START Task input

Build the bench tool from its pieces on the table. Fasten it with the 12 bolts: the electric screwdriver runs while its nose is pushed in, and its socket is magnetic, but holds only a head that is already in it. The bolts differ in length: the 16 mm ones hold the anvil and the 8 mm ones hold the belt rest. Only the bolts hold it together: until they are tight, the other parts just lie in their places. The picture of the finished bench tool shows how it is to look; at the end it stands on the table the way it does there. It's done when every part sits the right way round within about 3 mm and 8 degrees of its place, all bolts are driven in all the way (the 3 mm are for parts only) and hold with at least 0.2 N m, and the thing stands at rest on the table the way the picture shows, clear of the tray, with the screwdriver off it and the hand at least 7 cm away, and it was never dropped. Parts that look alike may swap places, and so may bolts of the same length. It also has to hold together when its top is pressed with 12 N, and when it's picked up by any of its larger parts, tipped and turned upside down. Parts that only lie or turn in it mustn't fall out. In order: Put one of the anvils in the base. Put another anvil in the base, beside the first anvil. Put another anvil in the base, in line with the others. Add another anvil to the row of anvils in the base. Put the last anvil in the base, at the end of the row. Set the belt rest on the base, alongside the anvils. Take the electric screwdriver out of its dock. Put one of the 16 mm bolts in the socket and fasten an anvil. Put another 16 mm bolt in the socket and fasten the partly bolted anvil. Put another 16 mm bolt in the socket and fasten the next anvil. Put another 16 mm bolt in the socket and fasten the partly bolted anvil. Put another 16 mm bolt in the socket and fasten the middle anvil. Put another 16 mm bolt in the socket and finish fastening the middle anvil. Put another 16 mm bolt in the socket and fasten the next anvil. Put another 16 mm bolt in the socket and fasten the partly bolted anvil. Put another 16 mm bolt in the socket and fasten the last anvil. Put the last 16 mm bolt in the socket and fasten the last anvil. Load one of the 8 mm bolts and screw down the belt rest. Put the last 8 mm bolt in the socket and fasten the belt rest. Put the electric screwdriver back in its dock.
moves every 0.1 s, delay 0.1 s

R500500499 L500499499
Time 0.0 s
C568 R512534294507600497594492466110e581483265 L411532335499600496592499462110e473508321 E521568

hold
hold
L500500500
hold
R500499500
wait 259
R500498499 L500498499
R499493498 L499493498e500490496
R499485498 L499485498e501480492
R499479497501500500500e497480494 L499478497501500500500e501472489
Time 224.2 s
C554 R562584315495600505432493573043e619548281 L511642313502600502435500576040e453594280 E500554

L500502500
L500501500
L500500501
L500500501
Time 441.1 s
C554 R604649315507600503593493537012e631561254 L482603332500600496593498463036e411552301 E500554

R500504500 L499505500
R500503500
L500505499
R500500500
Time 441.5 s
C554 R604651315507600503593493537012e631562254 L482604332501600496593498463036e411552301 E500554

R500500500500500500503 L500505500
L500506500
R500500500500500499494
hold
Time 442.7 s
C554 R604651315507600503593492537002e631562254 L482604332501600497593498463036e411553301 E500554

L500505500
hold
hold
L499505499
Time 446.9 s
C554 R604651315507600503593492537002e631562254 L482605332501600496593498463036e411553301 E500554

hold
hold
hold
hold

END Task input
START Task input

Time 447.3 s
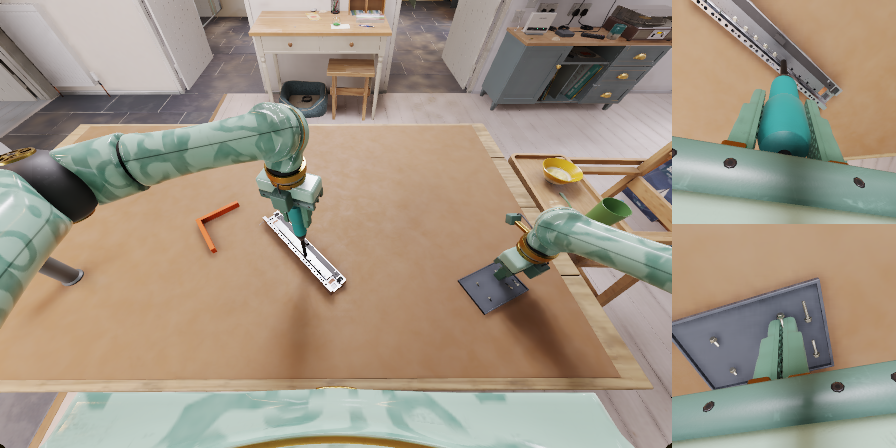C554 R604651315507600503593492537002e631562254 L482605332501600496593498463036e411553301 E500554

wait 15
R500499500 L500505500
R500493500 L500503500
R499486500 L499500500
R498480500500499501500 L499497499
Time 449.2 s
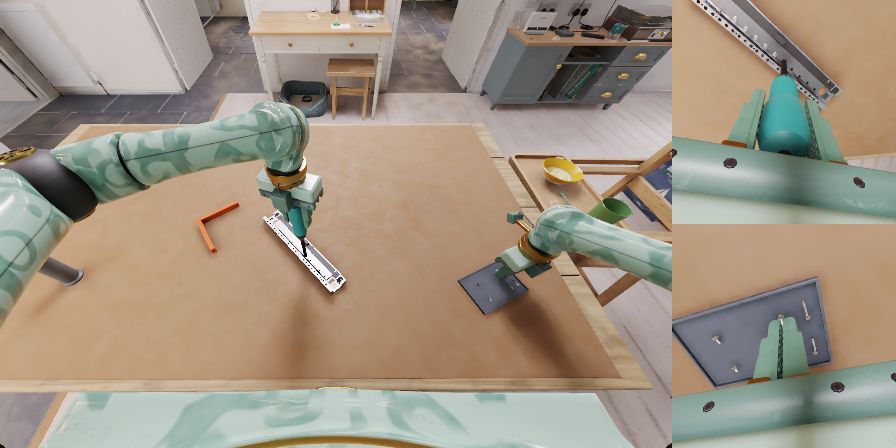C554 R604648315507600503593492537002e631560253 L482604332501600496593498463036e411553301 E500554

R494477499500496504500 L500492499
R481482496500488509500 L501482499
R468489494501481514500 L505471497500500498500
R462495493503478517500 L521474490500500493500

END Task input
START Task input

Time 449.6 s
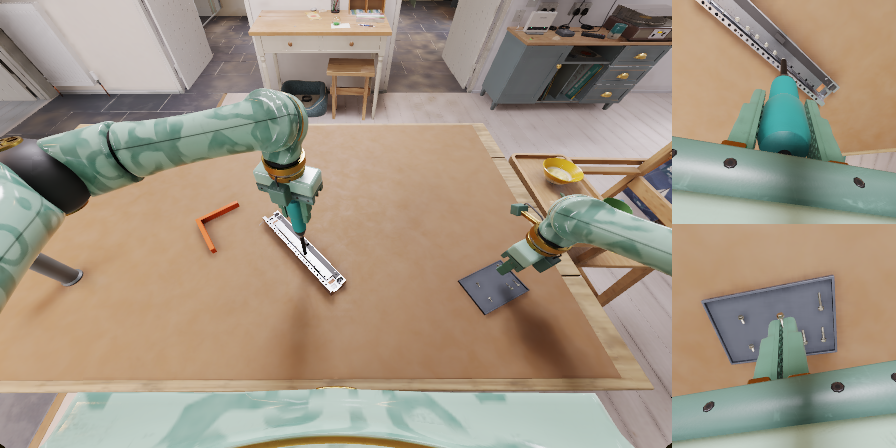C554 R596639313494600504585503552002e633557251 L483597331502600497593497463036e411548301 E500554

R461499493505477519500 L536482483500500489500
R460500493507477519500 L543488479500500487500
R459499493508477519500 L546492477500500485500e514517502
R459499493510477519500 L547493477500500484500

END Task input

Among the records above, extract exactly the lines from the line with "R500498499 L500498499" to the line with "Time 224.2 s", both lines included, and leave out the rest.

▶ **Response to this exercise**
R500498499 L500498499
R499493498 L499493498e500490496
R499485498 L499485498e501480492
R499479497501500500500e497480494 L499478497501500500500e501472489
Time 224.2 s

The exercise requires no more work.